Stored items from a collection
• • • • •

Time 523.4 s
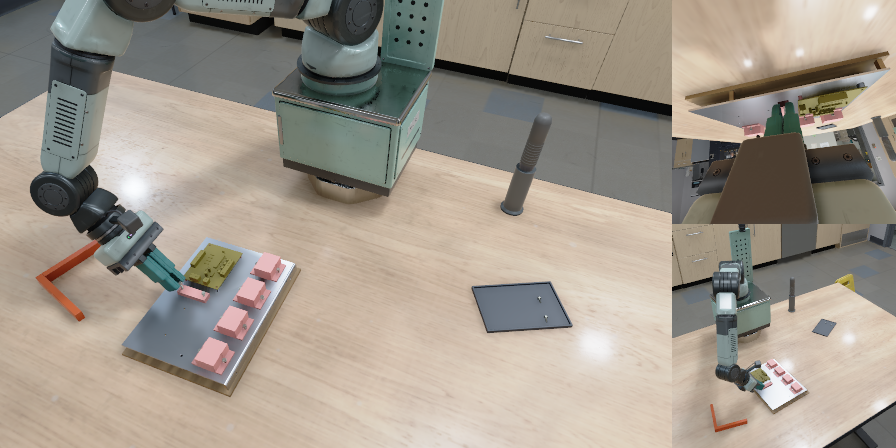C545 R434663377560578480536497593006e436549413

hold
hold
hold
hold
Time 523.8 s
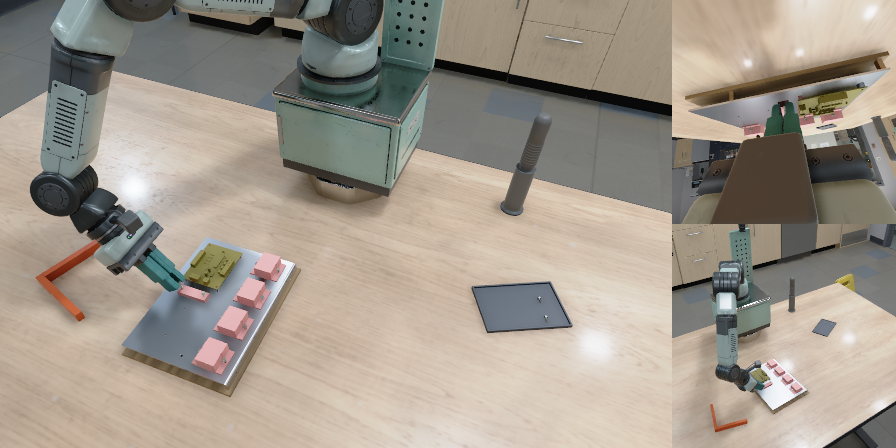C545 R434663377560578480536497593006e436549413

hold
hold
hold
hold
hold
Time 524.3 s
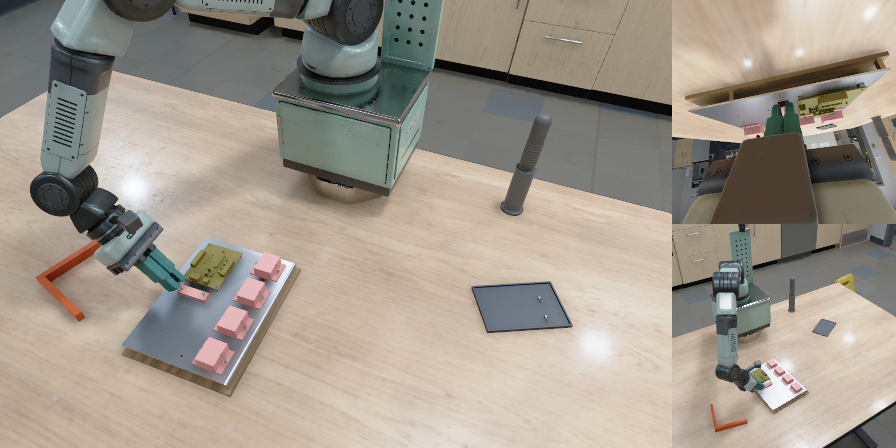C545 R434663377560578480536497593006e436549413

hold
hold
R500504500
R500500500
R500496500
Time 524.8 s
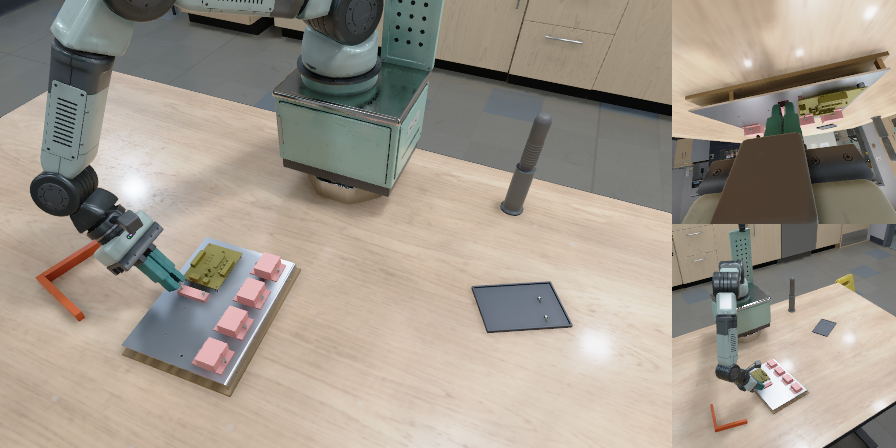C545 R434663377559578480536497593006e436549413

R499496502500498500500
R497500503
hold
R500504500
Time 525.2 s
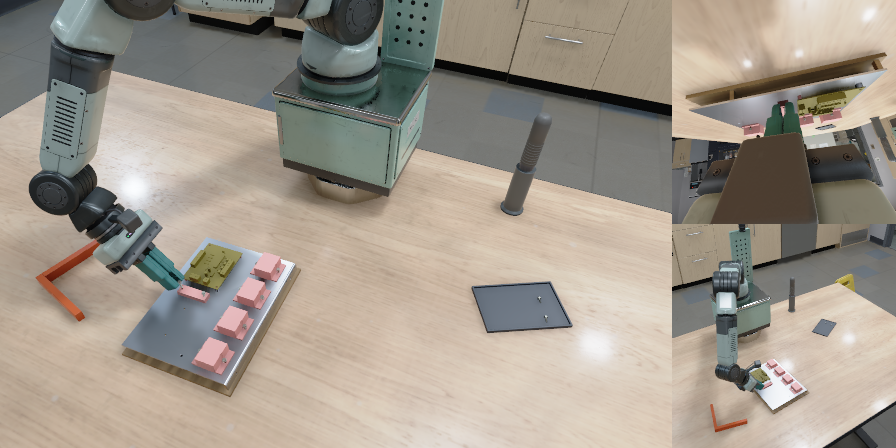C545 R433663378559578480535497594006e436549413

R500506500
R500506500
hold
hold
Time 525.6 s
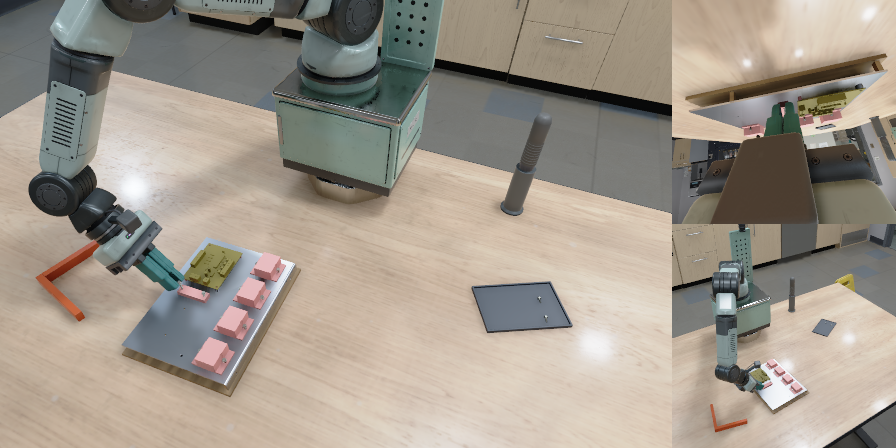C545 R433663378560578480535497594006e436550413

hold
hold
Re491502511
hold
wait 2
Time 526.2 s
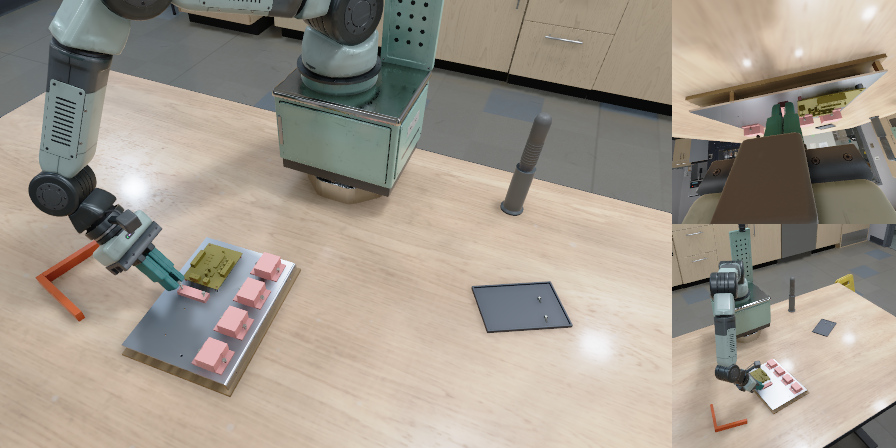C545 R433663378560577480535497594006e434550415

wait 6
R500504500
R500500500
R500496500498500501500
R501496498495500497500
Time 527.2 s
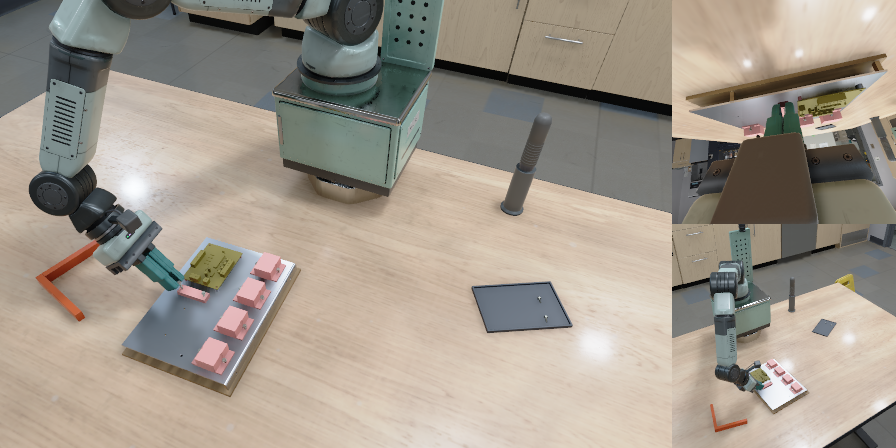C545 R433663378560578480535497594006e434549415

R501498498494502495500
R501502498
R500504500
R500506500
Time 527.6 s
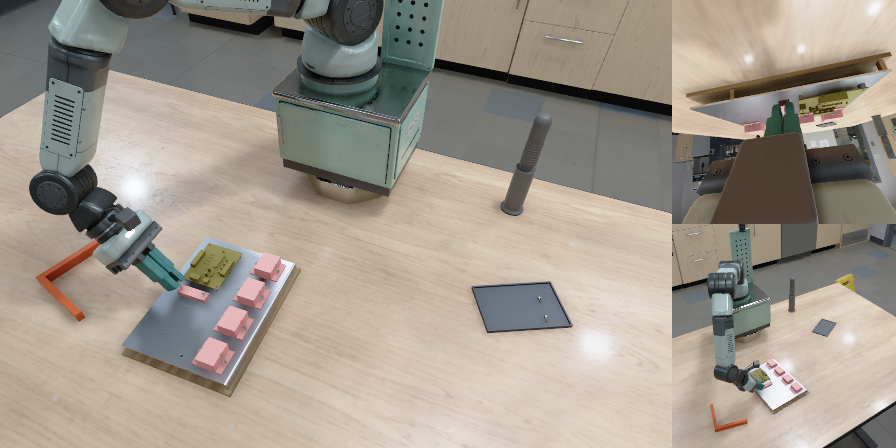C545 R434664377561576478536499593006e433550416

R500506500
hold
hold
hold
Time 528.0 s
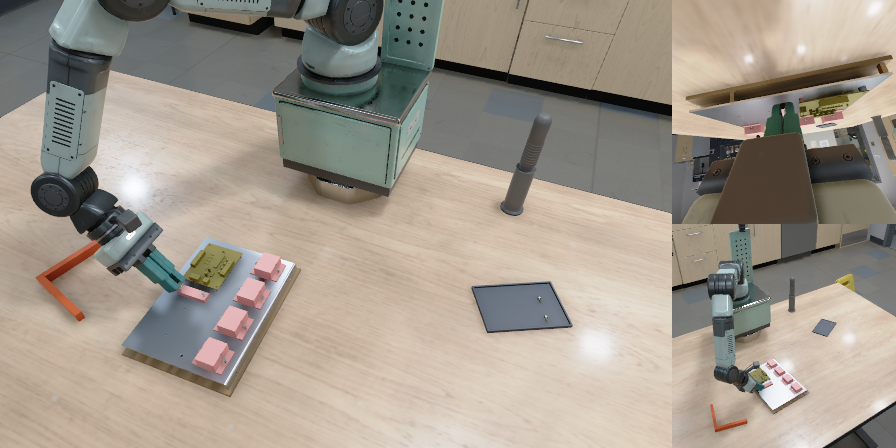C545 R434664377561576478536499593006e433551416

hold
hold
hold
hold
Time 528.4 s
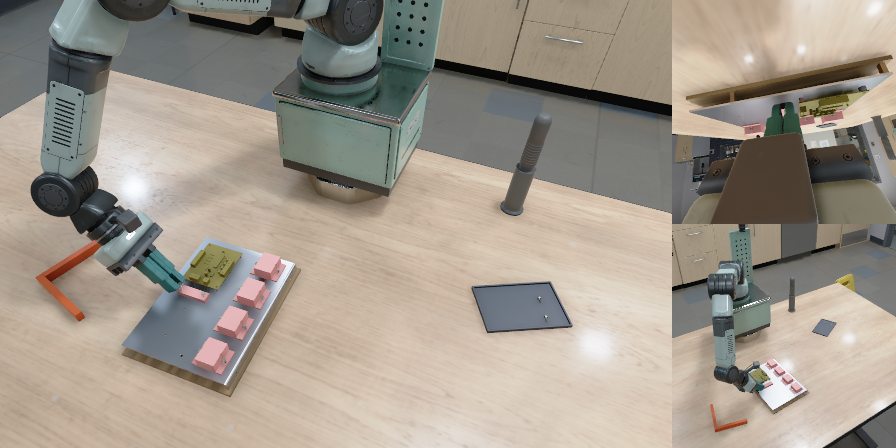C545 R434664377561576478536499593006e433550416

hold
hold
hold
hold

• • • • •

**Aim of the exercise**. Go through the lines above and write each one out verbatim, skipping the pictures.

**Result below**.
Time 523.4 s
C545 R434663377560578480536497593006e436549413

hold
hold
hold
hold
Time 523.8 s
C545 R434663377560578480536497593006e436549413

hold
hold
hold
hold
hold
Time 524.3 s
C545 R434663377560578480536497593006e436549413

hold
hold
R500504500
R500500500
R500496500
Time 524.8 s
C545 R434663377559578480536497593006e436549413

R499496502500498500500
R497500503
hold
R500504500
Time 525.2 s
C545 R433663378559578480535497594006e436549413

R500506500
R500506500
hold
hold
Time 525.6 s
C545 R433663378560578480535497594006e436550413

hold
hold
Re491502511
hold
wait 2
Time 526.2 s
C545 R433663378560577480535497594006e434550415

wait 6
R500504500
R500500500
R500496500498500501500
R501496498495500497500
Time 527.2 s
C545 R433663378560578480535497594006e434549415

R501498498494502495500
R501502498
R500504500
R500506500
Time 527.6 s
C545 R434664377561576478536499593006e433550416

R500506500
hold
hold
hold
Time 528.0 s
C545 R434664377561576478536499593006e433551416

hold
hold
hold
hold
Time 528.4 s
C545 R434664377561576478536499593006e433550416

hold
hold
hold
hold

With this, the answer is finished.